In Skechers owned global retail business, sales increased 7.5 percent in the quarter due to sales increases of 3.3 percent domestically and 15.9 percent internationally. N a currency-neutral basis, sales jumped 20.4 percent. Worldwide comps inched up 1.1 percent in the quarter with a 3 percent increase internationally and 0.4 percent domestically.
For the full year, sales increased 12 percent due to an increase of 7.7 percent domestically 21.2 percent internationally. Domestically, gross margins climbed 450 basis points in the quarter and 160 basis points for the full year, due to improved pricing and a decrease in promotional activity.
Domestic e-commerce business grew 8.9 percent for the quarter and 11.6 percent for the year. Improved functionality, accessibility and user interfaces will be launched this year and company-owned sites will reach more countries.
Inventory was down 1.1 at the close of the quarter, its first year-over-year decline since 2012. Said John Vandemore, CFO, on the call, “This reflects our diligent management of inventory levels globally, while fulfilling requirements for our growth expectations and expanded retail store base.”
Regarding its outlook, Skechers said it expects first quarter sales will be in the range of $1.275 billion to $1.3 billion and EPS in the range of 70 to 75 cents. The guidance reflects some foreign-exchange headwinds, a shift in some sales from the first to the second quarter, due to the timing of Easter this year, and newer investments in India. The year-ago period also included an unusual benefit of 7 cents a share from the tax reform.
In the Q&A session, Weinberg said Skechers’ moves to add more fashion-forward product to the line is helping attract a younger consumer. He elaborated, “I think on a worldwide basis, we continue to push the brand and deliver styles in the newer looks and continue to trend significantly younger. And it’s now beginning to happen in the U.S. as well. So, we are all positive about our brand offerings, our product offerings and anticipate we will solidify a significantly larger demographic, but we are getting more brand acceptance everywhere in the world.”

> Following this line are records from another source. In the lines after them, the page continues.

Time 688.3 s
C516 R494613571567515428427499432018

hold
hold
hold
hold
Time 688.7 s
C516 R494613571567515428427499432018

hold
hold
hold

Weinberg also said that while the company is only now receiving initial orders getting for the back half of the year, the company is seeing “very good feedback”
Said Weinberg, “We had a very good January, on top of what was a significantly high growth incoming order rate last January, so that makes it look even more solid. So, we are getting good reception and we’re getting good sell-throughs from the current line that’s out there, so I think we all here feel very positive about the transition into Fall, holiday and potentially even increased acceleration as we get there.”